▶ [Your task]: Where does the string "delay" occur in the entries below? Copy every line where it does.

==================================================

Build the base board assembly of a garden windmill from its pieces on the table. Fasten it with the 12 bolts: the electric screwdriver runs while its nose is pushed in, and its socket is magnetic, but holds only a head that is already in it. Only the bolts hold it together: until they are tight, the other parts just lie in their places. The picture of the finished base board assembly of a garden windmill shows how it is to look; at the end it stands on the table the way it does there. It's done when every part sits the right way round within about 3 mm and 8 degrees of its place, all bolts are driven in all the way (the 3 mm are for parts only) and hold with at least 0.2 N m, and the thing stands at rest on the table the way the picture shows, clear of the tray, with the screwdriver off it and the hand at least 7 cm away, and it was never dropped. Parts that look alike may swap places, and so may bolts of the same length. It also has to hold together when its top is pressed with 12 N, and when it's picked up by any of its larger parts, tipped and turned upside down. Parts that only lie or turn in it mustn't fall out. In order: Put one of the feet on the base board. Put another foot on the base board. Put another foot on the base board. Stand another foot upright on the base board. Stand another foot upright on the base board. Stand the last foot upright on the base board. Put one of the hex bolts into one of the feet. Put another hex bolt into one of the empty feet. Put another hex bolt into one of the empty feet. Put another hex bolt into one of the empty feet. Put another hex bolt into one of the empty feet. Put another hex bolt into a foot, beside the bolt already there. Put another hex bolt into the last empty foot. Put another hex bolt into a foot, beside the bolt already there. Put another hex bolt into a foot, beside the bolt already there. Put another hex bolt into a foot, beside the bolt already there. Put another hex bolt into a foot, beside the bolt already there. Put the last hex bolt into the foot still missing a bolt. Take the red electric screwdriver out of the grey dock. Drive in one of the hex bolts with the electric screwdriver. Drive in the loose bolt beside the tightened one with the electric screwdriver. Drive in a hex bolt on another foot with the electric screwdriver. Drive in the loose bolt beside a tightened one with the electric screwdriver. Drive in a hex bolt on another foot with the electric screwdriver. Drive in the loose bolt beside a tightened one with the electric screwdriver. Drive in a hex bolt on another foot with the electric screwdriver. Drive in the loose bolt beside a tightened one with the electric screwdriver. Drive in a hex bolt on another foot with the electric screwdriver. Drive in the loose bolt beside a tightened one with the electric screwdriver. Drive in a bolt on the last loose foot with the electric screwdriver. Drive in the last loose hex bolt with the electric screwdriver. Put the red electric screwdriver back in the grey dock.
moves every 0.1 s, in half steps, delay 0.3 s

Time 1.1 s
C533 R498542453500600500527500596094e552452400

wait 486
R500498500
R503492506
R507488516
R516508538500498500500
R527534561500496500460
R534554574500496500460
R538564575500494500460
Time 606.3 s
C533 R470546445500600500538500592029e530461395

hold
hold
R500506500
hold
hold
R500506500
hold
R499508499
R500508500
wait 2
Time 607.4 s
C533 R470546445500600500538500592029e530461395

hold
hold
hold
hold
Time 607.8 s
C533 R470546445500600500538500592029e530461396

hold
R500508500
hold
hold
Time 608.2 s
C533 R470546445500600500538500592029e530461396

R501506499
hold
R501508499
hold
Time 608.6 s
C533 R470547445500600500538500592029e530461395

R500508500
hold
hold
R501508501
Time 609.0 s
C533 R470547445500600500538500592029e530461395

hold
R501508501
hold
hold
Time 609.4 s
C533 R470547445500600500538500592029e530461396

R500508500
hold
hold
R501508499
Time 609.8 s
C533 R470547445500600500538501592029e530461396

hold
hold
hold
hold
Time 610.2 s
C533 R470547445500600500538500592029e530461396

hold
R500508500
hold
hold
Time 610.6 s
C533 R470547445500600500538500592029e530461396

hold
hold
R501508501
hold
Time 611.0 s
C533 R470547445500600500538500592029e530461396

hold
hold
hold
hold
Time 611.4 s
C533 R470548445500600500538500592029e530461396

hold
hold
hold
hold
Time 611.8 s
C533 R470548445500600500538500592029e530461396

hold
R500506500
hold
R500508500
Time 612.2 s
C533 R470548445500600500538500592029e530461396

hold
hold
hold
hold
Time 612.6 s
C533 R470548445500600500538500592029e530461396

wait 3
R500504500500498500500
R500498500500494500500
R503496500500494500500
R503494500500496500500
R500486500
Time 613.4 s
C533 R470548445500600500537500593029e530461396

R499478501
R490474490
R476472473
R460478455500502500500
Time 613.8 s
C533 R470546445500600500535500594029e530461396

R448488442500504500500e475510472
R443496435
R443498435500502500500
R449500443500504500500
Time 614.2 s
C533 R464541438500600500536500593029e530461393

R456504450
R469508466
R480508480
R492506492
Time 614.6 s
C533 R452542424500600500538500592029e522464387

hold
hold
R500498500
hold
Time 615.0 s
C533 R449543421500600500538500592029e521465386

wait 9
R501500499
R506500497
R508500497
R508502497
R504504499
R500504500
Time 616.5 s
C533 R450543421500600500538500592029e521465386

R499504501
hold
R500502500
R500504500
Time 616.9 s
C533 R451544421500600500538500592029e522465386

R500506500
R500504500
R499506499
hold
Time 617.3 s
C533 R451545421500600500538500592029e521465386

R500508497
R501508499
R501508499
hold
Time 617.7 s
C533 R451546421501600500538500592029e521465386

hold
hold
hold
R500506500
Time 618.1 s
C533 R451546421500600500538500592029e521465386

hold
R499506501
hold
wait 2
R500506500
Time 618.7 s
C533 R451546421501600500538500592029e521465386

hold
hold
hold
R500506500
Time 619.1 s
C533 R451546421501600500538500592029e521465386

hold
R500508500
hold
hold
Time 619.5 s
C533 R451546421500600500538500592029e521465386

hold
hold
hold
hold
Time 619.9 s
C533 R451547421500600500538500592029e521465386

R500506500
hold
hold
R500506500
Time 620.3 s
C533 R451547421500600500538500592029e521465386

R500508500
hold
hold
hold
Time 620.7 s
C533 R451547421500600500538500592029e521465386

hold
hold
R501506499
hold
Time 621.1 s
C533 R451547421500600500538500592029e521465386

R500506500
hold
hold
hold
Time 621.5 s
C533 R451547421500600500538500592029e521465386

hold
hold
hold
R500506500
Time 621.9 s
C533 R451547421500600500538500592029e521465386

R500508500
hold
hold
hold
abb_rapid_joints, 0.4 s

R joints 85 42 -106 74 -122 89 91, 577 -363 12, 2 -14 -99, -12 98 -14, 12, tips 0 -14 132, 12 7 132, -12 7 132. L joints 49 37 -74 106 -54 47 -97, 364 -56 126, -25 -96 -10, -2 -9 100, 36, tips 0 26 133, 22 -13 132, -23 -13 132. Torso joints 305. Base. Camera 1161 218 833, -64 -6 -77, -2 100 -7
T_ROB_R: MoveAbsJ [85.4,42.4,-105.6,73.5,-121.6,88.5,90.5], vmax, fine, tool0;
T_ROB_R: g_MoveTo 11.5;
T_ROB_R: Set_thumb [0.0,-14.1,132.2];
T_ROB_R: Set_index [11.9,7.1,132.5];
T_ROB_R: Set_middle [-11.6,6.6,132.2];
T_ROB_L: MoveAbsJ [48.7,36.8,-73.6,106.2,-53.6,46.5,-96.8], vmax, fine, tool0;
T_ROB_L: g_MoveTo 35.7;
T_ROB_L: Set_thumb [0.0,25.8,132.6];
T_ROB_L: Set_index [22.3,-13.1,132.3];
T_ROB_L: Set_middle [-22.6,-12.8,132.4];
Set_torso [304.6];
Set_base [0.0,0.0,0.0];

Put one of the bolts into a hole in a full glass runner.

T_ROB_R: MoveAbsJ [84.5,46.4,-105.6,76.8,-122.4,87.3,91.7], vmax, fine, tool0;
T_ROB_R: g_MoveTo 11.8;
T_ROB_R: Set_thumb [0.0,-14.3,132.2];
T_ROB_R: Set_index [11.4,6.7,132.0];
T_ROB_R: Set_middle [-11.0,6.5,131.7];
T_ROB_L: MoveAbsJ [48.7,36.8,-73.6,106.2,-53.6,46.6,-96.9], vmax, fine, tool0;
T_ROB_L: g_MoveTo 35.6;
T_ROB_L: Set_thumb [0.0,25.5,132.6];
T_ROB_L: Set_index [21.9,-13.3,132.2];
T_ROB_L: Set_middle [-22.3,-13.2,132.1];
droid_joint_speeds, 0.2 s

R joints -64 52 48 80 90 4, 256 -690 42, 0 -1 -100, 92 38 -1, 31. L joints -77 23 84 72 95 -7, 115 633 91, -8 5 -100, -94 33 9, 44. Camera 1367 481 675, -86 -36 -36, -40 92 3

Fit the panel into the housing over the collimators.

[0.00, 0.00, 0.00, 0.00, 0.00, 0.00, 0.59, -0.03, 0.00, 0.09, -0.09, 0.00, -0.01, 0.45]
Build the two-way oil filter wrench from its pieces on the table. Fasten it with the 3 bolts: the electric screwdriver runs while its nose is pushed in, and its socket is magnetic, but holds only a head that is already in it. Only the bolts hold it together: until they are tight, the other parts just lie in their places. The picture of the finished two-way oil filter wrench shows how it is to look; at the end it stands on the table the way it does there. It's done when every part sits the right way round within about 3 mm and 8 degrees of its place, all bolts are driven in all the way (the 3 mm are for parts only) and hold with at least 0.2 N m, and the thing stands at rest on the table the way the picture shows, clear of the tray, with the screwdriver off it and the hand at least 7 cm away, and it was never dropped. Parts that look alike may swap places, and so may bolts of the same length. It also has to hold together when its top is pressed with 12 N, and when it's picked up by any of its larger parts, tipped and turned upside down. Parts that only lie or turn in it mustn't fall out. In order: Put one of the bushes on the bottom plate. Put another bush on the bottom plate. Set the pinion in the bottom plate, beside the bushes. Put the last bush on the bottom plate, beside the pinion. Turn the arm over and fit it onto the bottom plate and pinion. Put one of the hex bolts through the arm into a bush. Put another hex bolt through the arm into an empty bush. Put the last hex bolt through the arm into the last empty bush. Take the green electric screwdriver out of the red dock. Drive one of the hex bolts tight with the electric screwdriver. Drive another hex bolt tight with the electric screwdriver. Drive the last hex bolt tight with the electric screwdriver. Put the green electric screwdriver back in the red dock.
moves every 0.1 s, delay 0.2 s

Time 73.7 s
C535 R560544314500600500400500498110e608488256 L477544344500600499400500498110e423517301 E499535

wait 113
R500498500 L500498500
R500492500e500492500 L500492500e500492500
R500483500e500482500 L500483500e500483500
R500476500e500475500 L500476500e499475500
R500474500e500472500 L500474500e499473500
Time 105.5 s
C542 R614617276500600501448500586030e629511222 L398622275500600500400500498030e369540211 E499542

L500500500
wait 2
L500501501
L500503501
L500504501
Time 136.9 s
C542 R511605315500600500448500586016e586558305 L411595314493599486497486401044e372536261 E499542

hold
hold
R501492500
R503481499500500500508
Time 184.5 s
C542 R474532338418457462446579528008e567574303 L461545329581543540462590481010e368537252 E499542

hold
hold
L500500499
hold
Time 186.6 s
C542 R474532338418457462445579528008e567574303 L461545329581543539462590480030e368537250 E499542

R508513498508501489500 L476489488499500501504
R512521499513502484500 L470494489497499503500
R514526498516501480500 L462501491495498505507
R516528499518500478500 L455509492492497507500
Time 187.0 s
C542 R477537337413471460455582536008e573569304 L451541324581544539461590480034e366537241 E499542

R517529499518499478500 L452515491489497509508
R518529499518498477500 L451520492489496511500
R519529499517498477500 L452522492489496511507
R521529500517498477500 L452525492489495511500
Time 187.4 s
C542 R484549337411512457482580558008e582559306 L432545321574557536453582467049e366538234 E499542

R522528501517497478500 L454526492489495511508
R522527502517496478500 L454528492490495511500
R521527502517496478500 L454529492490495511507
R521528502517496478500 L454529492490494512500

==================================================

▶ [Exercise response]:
moves every 0.1 s, in half steps, delay 0.3 s
moves every 0.1 s, delay 0.2 s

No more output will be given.